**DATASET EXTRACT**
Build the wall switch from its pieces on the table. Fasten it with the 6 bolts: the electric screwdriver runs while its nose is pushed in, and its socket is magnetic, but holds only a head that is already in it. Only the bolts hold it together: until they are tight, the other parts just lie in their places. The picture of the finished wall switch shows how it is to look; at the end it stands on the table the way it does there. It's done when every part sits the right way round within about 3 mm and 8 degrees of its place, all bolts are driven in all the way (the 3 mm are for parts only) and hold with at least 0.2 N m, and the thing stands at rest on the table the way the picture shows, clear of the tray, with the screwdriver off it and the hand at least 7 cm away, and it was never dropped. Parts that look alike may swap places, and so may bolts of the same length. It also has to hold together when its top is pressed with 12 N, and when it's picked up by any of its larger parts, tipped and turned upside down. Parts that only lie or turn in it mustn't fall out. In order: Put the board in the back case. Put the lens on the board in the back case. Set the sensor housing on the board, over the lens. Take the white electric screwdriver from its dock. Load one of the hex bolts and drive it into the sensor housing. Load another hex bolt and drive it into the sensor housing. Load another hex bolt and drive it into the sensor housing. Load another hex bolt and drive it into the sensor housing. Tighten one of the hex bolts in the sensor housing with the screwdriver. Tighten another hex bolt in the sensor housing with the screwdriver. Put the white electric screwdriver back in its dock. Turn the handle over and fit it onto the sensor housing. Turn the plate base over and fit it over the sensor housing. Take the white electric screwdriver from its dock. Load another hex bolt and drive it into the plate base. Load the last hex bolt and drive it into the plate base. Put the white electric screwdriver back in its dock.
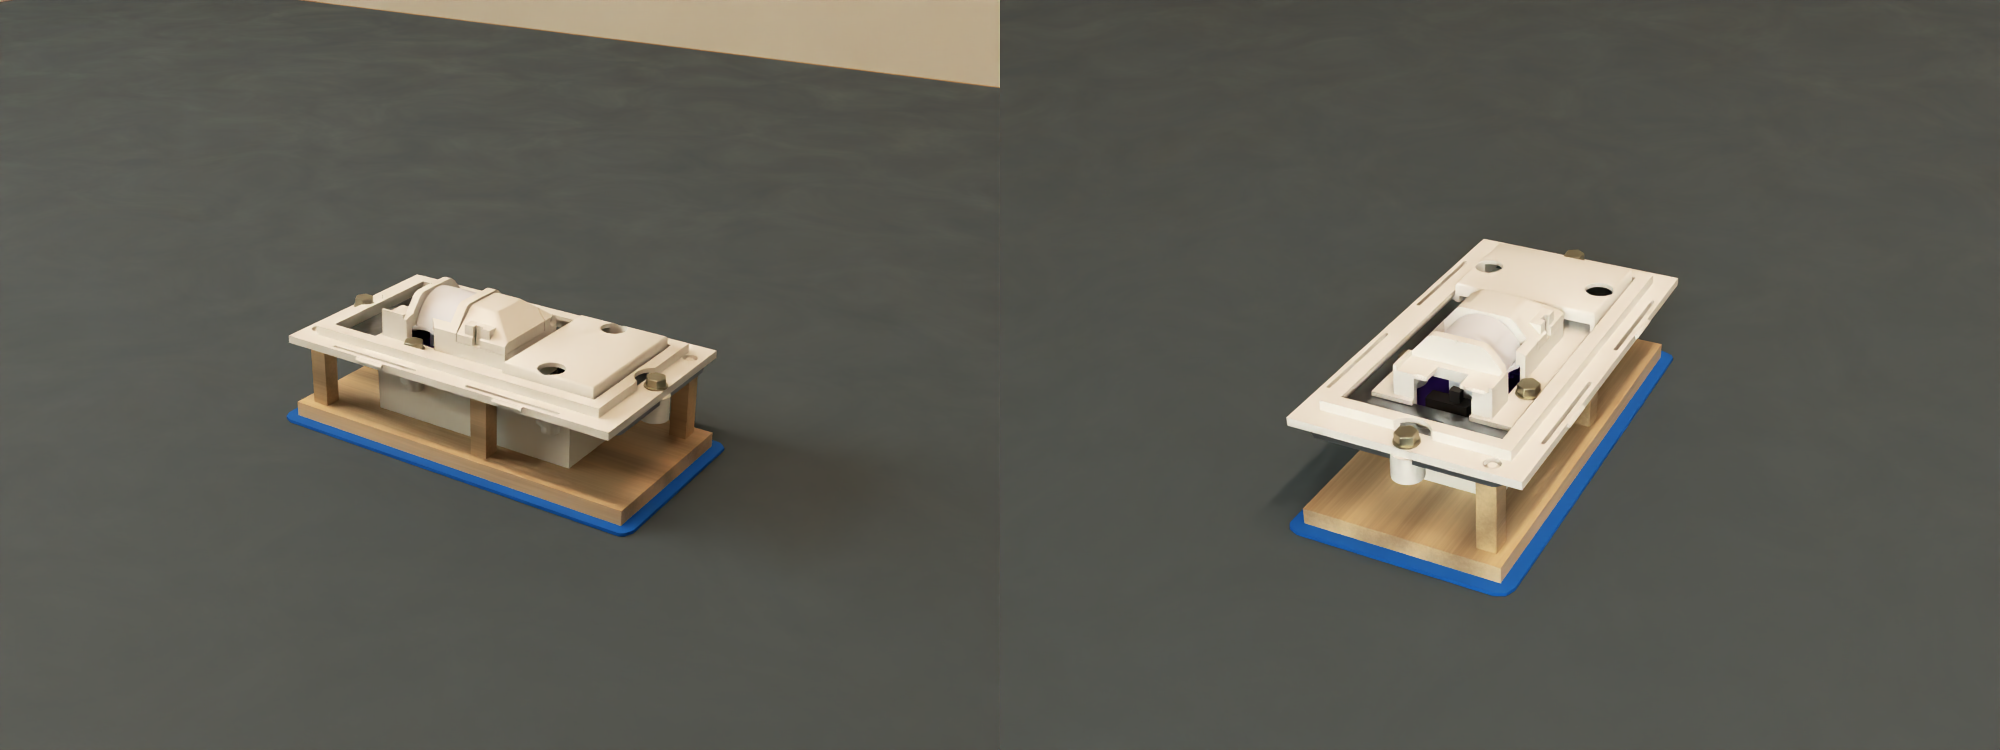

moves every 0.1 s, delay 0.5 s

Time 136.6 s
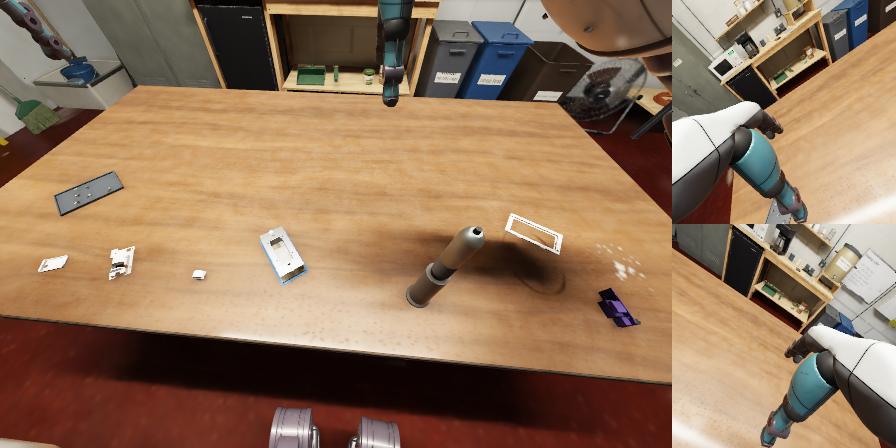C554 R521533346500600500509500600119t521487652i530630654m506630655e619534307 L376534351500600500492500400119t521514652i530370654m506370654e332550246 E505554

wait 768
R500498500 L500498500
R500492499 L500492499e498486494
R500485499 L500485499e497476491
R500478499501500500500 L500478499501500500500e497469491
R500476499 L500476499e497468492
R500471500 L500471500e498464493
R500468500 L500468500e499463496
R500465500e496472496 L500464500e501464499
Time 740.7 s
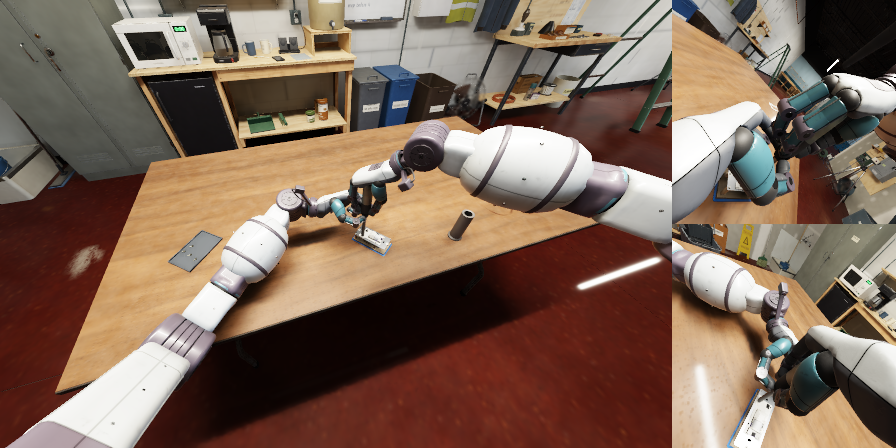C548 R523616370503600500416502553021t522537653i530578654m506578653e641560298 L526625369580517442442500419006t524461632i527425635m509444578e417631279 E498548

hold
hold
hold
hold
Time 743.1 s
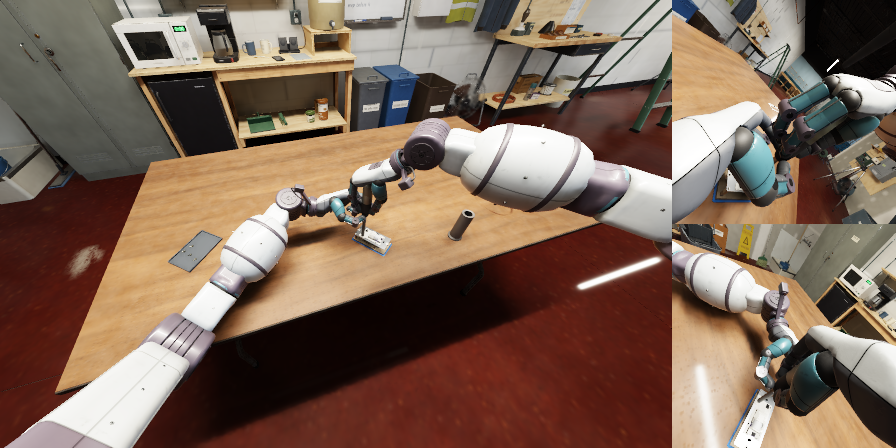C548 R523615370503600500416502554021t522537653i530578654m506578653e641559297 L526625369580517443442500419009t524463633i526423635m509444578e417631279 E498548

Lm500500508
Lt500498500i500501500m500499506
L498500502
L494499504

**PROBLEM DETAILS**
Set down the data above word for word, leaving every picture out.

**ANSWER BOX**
Build the wall switch from its pieces on the table. Fasten it with the 6 bolts: the electric screwdriver runs while its nose is pushed in, and its socket is magnetic, but holds only a head that is already in it. Only the bolts hold it together: until they are tight, the other parts just lie in their places. The picture of the finished wall switch shows how it is to look; at the end it stands on the table the way it does there. It's done when every part sits the right way round within about 3 mm and 8 degrees of its place, all bolts are driven in all the way (the 3 mm are for parts only) and hold with at least 0.2 N m, and the thing stands at rest on the table the way the picture shows, clear of the tray, with the screwdriver off it and the hand at least 7 cm away, and it was never dropped. Parts that look alike may swap places, and so may bolts of the same length. It also has to hold together when its top is pressed with 12 N, and when it's picked up by any of its larger parts, tipped and turned upside down. Parts that only lie or turn in it mustn't fall out. In order: Put the board in the back case. Put the lens on the board in the back case. Set the sensor housing on the board, over the lens. Take the white electric screwdriver from its dock. Load one of the hex bolts and drive it into the sensor housing. Load another hex bolt and drive it into the sensor housing. Load another hex bolt and drive it into the sensor housing. Load another hex bolt and drive it into the sensor housing. Tighten one of the hex bolts in the sensor housing with the screwdriver. Tighten another hex bolt in the sensor housing with the screwdriver. Put the white electric screwdriver back in its dock. Turn the handle over and fit it onto the sensor housing. Turn the plate base over and fit it over the sensor housing. Take the white electric screwdriver from its dock. Load another hex bolt and drive it into the plate base. Load the last hex bolt and drive it into the plate base. Put the white electric screwdriver back in its dock.

moves every 0.1 s, delay 0.5 s

Time 136.6 s
C554 R521533346500600500509500600119t521487652i530630654m506630655e619534307 L376534351500600500492500400119t521514652i530370654m506370654e332550246 E505554

wait 768
R500498500 L500498500
R500492499 L500492499e498486494
R500485499 L500485499e497476491
R500478499501500500500 L500478499501500500500e497469491
R500476499 L500476499e497468492
R500471500 L500471500e498464493
R500468500 L500468500e499463496
R500465500e496472496 L500464500e501464499
Time 740.7 s
C548 R523616370503600500416502553021t522537653i530578654m506578653e641560298 L526625369580517442442500419006t524461632i527425635m509444578e417631279 E498548

hold
hold
hold
hold
Time 743.1 s
C548 R523615370503600500416502554021t522537653i530578654m506578653e641559297 L526625369580517443442500419009t524463633i526423635m509444578e417631279 E498548

Lm500500508
Lt500498500i500501500m500499506
L498500502
L494499504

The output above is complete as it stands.